6. Prospective clinical applications of the model
Prior to the application of the model in each center, nineteen radiologists in the six centers had participated in the training of the model, in which 200 cases were trained. The median experience in mammography diagnosis was 9.5 years (range, 5–26 years), and the mean number of mammograms read each year during the past 2 years was approximately 6500 (range, 1400–13 000). The purpose of the training was to make all the radiologists proficient in the operating system and application interface, so that they could be used freely in the routine clinical mammography.
The mammography was conducted by radiologists with the DL model at six centers. The model could automatically identify suspicious lesions and percentage of malignancy for reference, and automatically generate structured reports as well. The reading time of each case was automatically recorded by the system. Pathological and follow-up results were taken as the gold standard for the diagnosis of benign and malignant lesions, and three radiologists with more than 20 years of experience were taken as the gold standard for the detection of lesions, so as to observe the clinical effect of the DL model.

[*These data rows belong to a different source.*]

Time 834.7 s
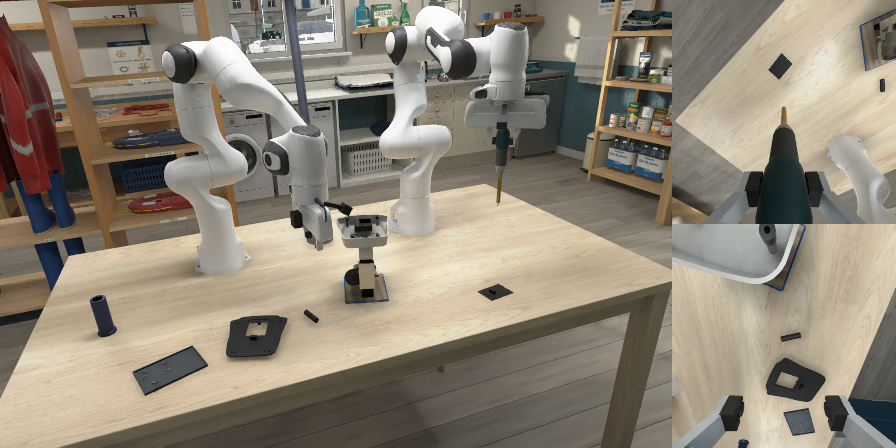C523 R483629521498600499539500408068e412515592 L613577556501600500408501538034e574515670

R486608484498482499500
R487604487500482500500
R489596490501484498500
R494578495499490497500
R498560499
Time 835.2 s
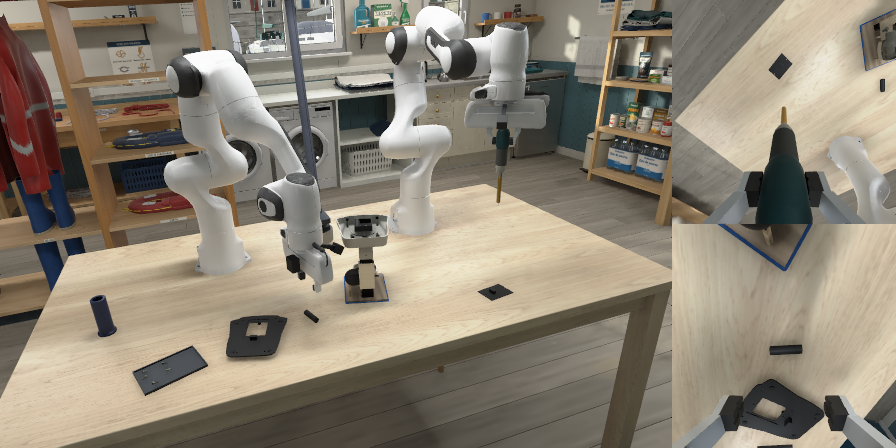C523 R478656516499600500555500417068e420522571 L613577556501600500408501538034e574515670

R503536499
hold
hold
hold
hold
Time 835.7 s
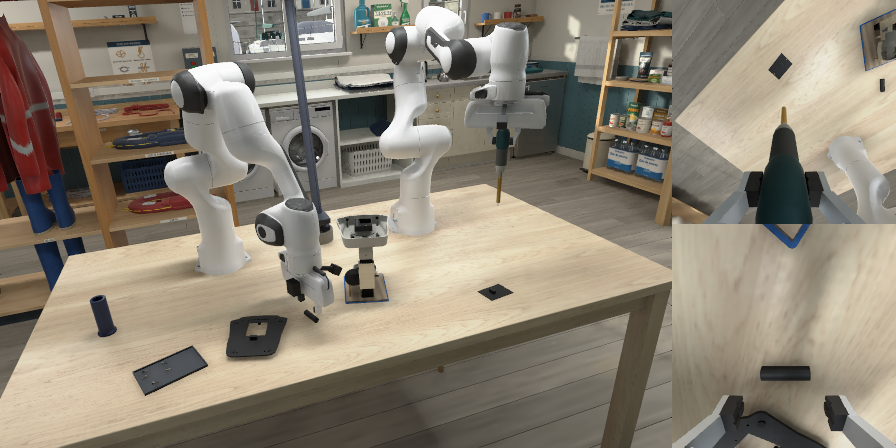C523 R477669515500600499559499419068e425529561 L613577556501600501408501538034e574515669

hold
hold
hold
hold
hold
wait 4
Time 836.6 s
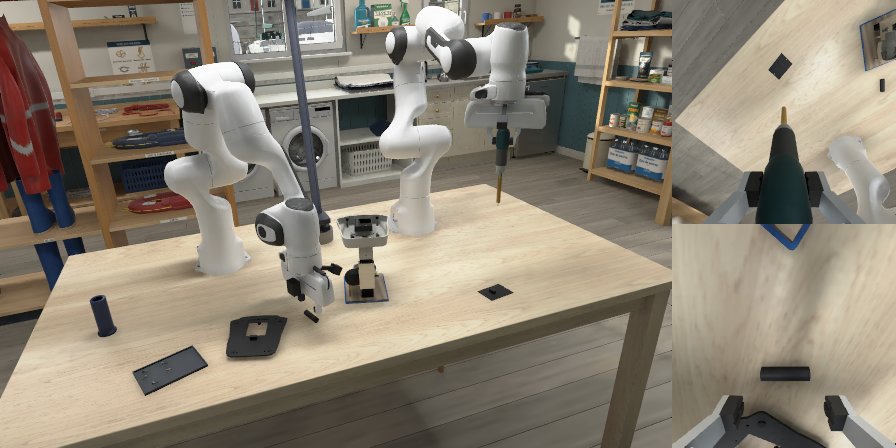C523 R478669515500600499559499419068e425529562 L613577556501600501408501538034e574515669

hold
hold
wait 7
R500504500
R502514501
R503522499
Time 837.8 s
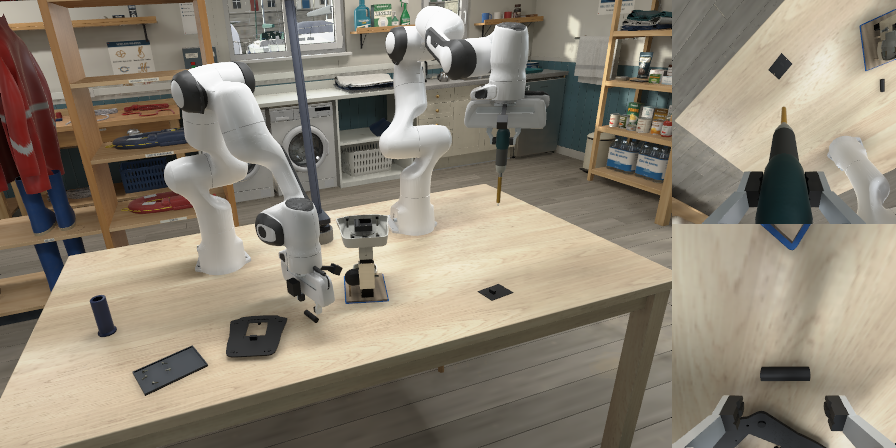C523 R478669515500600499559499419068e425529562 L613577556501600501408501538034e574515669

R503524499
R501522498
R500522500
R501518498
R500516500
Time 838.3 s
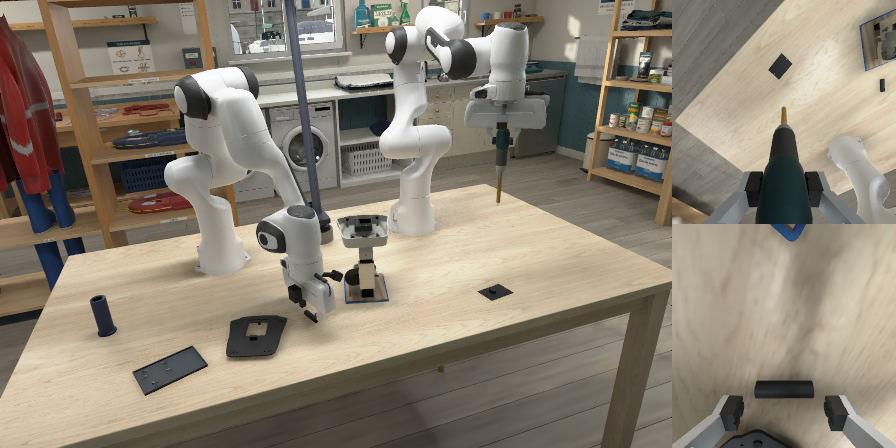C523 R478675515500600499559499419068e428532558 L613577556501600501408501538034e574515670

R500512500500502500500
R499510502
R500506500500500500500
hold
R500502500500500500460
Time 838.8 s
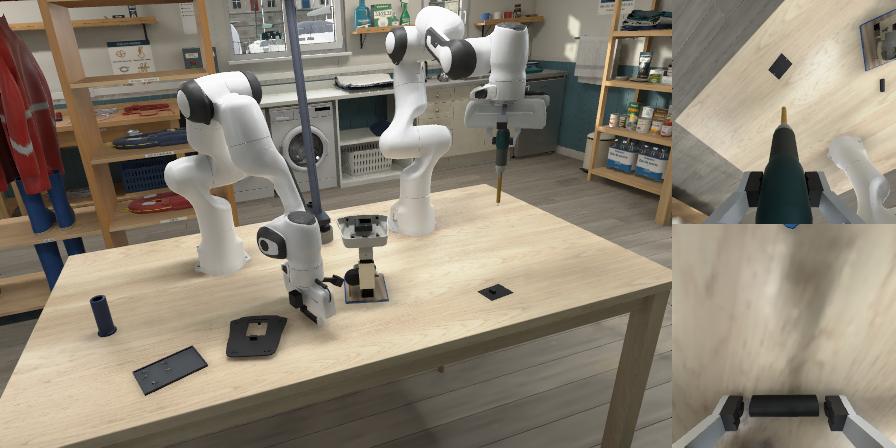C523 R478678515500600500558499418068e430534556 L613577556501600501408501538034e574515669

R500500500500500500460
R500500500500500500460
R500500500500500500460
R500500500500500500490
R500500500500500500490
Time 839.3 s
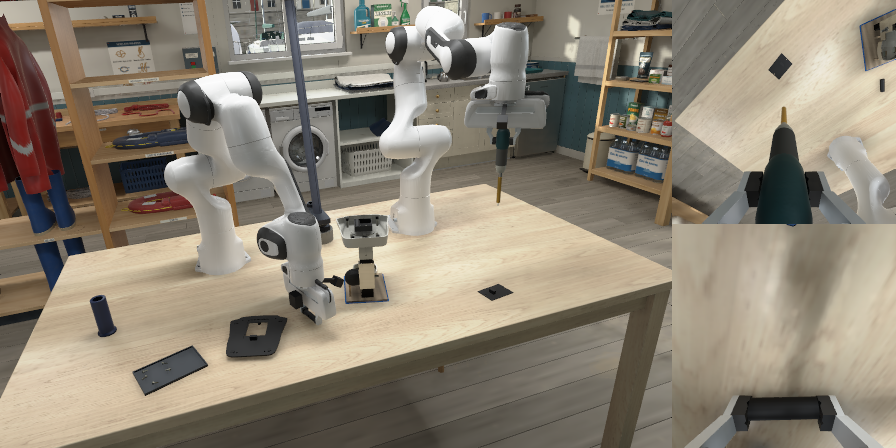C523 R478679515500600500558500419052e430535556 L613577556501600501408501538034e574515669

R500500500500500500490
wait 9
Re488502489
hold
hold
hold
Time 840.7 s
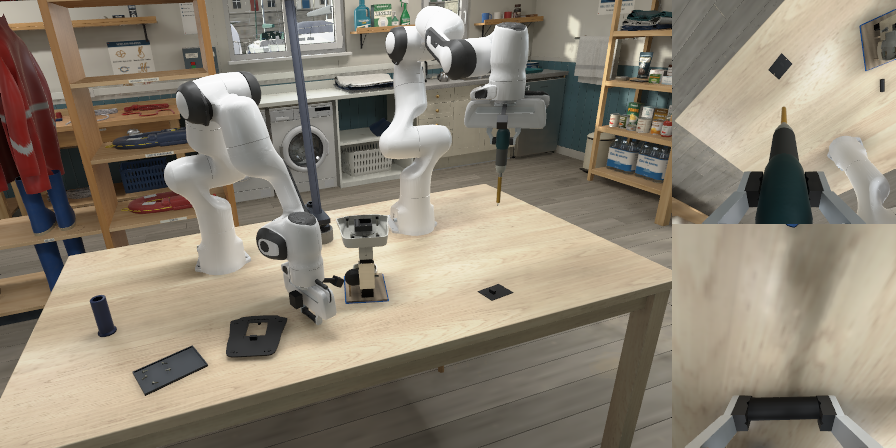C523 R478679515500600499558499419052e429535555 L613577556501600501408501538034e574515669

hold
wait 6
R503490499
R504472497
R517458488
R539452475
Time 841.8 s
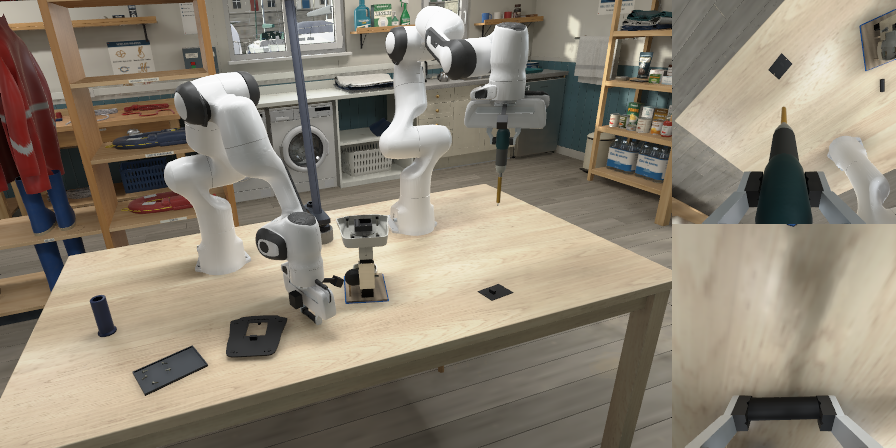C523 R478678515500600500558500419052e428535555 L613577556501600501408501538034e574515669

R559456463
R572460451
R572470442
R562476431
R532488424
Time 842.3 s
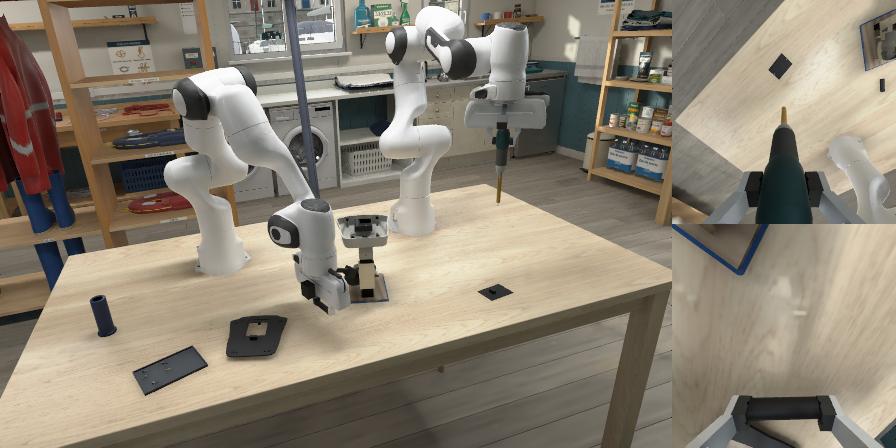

Clopper–Pearson method was applied to calculate the accuracy, sensitivity, specificity, positive predictive value (PPV), and negative predictive value (NPV) of the model used to detect and diagnose mammographic lesions (see Appendix). We used the free-response receiver operating characteristic (FROC) curve to indicate the detection ability of the model and further analyze its diagnostic ability in different types of lesions. The ROC curve was plotted, and the AUC was used to evaluate the diagnostic performance of the model. All statistical analyses were bilateral with significance level of 0.05. Statistical analyses were performed using R 3.5.1 programming language.
The end point was to compare the AUC, sensitivity, specificity, and reading time of 12 radiologists who read independently and with the model. P<0.05 indicated a statistically significant difference between the two reading conditions. In the present study, if a radiologist did not mark the malignant lesion within the true quadrant of the lesion, the case was modified to be negative by the reader.
The reading time of each case was automatically measured by the workstation software. The paired sample t-test or Wilcoxon rank-sum test were used to compare the average reading time under two different reading conditions (reading alone and reading with the model), and the relationship between reading time and difficulty score was further analyzed. For this analysis, the outlier (defined as more than 1.5 times the standard deviation of the data) was removed.
8.Outcomes and follow-up
Definition of malignant lesions: within 2 years from the time the patient came to the hospital for the first mammogram, the pathological diagnosis of the same lesion as malignant was defined as malignant lesion. Definition of benign lesions :(1) pathological diagnosis of the same lesion within 2 years was benign;(2) the patients were followed up for more than 2 years, and mammography more than 2 years after the first mammography examination indicated benign, without pathological diagnosis. Follow-up plan was in supplementary files.